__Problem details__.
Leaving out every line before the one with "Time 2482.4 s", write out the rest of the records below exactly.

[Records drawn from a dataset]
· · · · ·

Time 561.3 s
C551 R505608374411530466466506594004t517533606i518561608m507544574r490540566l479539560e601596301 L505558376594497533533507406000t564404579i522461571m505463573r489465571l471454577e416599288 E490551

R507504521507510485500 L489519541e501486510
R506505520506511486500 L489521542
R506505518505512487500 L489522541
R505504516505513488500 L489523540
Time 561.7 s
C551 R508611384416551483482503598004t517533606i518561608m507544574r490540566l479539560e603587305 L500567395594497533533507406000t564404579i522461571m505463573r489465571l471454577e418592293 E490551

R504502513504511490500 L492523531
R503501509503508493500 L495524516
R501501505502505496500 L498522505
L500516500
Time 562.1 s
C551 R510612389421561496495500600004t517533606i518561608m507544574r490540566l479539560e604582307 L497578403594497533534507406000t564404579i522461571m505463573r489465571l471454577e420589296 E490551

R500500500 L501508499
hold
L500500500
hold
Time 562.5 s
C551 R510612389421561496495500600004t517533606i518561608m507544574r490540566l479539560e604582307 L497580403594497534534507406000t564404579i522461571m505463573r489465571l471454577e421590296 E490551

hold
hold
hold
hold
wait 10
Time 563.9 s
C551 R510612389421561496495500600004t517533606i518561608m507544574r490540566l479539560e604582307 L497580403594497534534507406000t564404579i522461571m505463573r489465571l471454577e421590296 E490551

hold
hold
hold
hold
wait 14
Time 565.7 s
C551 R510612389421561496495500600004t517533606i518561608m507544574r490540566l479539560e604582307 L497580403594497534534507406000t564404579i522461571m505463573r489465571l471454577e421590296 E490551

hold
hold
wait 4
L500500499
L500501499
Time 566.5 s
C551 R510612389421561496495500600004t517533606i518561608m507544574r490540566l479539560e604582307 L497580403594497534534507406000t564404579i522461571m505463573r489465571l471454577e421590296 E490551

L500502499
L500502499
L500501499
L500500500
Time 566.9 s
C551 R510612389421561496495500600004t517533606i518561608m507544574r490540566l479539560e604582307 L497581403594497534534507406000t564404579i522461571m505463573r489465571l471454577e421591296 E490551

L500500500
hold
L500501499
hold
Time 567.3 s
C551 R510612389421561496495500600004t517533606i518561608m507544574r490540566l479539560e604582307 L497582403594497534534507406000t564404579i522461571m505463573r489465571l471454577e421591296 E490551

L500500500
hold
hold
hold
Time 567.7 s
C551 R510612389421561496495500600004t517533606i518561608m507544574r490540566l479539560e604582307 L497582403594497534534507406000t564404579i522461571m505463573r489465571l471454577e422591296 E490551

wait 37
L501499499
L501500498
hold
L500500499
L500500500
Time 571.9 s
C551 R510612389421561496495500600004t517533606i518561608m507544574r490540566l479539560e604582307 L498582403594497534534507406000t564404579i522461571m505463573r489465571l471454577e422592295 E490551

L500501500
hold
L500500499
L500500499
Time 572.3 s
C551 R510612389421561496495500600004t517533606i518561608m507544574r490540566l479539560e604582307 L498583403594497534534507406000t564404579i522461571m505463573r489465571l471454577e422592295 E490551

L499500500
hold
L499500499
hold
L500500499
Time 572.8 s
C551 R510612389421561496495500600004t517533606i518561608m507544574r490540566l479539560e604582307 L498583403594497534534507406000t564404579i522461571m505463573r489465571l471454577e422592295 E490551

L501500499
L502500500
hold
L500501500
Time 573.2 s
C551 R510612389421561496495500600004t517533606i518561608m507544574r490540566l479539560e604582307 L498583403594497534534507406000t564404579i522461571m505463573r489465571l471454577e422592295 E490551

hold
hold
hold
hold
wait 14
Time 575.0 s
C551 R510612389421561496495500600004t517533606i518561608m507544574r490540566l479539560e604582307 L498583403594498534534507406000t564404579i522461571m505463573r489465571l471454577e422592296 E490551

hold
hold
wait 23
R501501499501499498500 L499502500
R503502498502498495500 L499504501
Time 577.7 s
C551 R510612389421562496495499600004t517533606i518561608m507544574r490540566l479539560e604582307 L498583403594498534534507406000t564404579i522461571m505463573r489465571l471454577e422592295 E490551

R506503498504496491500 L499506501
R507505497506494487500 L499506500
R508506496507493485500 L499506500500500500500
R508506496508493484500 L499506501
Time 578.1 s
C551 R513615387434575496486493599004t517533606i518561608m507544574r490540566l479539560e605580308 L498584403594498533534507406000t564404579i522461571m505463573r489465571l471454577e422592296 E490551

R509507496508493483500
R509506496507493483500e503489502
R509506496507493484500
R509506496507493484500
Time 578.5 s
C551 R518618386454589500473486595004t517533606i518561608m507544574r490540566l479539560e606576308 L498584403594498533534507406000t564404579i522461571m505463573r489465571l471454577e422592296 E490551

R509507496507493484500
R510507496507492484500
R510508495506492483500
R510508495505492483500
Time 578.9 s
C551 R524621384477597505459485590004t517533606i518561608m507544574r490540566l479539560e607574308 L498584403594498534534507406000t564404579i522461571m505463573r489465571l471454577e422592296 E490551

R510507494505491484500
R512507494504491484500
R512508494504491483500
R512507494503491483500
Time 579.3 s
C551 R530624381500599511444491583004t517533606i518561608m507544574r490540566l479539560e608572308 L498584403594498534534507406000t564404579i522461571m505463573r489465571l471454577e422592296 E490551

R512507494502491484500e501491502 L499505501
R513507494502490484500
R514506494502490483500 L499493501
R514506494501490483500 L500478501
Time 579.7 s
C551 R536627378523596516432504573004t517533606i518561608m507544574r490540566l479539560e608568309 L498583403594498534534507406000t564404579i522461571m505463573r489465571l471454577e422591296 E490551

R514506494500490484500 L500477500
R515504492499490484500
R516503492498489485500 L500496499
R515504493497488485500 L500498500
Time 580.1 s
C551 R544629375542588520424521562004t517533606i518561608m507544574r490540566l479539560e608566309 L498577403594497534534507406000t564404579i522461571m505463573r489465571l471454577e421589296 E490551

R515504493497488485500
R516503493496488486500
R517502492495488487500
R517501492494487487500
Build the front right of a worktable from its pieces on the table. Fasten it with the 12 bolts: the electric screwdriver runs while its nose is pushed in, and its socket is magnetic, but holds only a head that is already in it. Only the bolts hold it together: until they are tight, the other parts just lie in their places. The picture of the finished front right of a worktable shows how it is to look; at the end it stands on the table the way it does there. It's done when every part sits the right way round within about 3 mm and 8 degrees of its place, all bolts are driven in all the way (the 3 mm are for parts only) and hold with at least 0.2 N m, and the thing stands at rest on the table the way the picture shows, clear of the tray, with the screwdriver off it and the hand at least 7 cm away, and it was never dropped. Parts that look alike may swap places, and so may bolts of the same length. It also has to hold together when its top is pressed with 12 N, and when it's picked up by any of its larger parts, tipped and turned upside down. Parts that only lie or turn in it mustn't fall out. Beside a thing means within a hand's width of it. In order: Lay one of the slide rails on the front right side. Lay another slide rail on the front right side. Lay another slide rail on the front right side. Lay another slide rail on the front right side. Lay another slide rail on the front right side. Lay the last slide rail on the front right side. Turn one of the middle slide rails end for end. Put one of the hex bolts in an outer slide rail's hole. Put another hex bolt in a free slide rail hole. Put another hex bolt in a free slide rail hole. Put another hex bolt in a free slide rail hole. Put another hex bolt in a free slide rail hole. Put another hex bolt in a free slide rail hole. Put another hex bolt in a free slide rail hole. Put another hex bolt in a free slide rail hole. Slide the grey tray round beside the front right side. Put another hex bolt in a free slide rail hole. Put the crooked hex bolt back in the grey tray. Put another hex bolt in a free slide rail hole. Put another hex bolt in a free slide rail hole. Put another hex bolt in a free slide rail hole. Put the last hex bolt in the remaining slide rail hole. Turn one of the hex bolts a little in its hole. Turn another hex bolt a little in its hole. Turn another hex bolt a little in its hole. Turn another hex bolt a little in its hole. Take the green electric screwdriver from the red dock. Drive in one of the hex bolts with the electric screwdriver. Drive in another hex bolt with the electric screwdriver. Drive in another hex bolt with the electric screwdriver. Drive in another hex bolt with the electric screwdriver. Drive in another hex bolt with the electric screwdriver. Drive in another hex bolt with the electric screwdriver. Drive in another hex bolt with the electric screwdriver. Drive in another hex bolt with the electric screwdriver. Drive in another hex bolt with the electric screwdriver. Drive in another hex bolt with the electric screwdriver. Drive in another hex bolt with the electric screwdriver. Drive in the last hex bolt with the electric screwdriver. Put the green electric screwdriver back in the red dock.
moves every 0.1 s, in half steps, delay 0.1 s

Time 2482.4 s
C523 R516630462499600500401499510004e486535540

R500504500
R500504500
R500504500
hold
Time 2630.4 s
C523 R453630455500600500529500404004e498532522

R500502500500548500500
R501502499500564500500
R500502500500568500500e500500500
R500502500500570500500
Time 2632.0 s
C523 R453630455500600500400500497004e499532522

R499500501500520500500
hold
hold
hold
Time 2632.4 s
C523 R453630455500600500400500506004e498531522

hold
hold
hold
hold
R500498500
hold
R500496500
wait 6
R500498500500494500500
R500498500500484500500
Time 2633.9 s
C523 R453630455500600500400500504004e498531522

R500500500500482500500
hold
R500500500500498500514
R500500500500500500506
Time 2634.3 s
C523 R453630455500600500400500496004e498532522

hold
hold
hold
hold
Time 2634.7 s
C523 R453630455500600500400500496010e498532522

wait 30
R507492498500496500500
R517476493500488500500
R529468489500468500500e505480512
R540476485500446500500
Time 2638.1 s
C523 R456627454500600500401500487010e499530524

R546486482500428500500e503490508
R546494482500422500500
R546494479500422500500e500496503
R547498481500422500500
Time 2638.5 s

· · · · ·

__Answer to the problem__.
Time 2482.4 s
C523 R516630462499600500401499510004e486535540

R500504500
R500504500
R500504500
hold
Time 2630.4 s
C523 R453630455500600500529500404004e498532522

R500502500500548500500
R501502499500564500500
R500502500500568500500e500500500
R500502500500570500500
Time 2632.0 s
C523 R453630455500600500400500497004e499532522

R499500501500520500500
hold
hold
hold
Time 2632.4 s
C523 R453630455500600500400500506004e498531522

hold
hold
hold
hold
R500498500
hold
R500496500
wait 6
R500498500500494500500
R500498500500484500500
Time 2633.9 s
C523 R453630455500600500400500504004e498531522

R500500500500482500500
hold
R500500500500498500514
R500500500500500500506
Time 2634.3 s
C523 R453630455500600500400500496004e498532522

hold
hold
hold
hold
Time 2634.7 s
C523 R453630455500600500400500496010e498532522

wait 30
R507492498500496500500
R517476493500488500500
R529468489500468500500e505480512
R540476485500446500500
Time 2638.1 s
C523 R456627454500600500401500487010e499530524

R546486482500428500500e503490508
R546494482500422500500
R546494479500422500500e500496503
R547498481500422500500
Time 2638.5 s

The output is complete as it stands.